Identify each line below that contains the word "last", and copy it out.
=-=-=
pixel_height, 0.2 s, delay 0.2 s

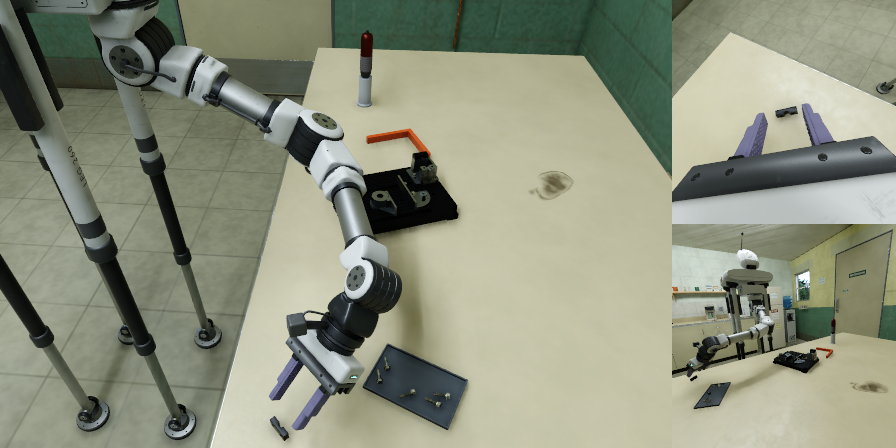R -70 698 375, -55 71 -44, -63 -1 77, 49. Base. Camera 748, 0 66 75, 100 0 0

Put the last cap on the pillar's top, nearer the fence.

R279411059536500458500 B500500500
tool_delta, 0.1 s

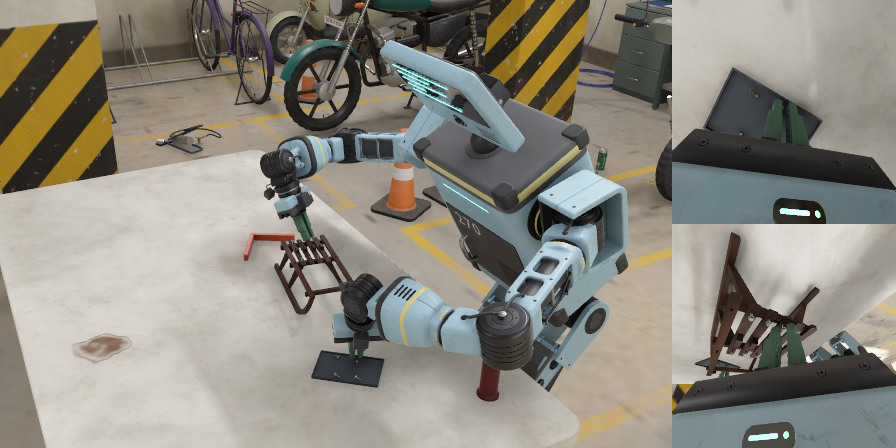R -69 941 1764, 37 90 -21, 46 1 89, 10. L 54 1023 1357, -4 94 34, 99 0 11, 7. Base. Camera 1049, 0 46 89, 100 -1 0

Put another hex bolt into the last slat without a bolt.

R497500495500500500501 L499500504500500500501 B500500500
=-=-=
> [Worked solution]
Put the last cap on the pillar's top, nearer the fence.
Put another hex bolt into the last slat without a bolt.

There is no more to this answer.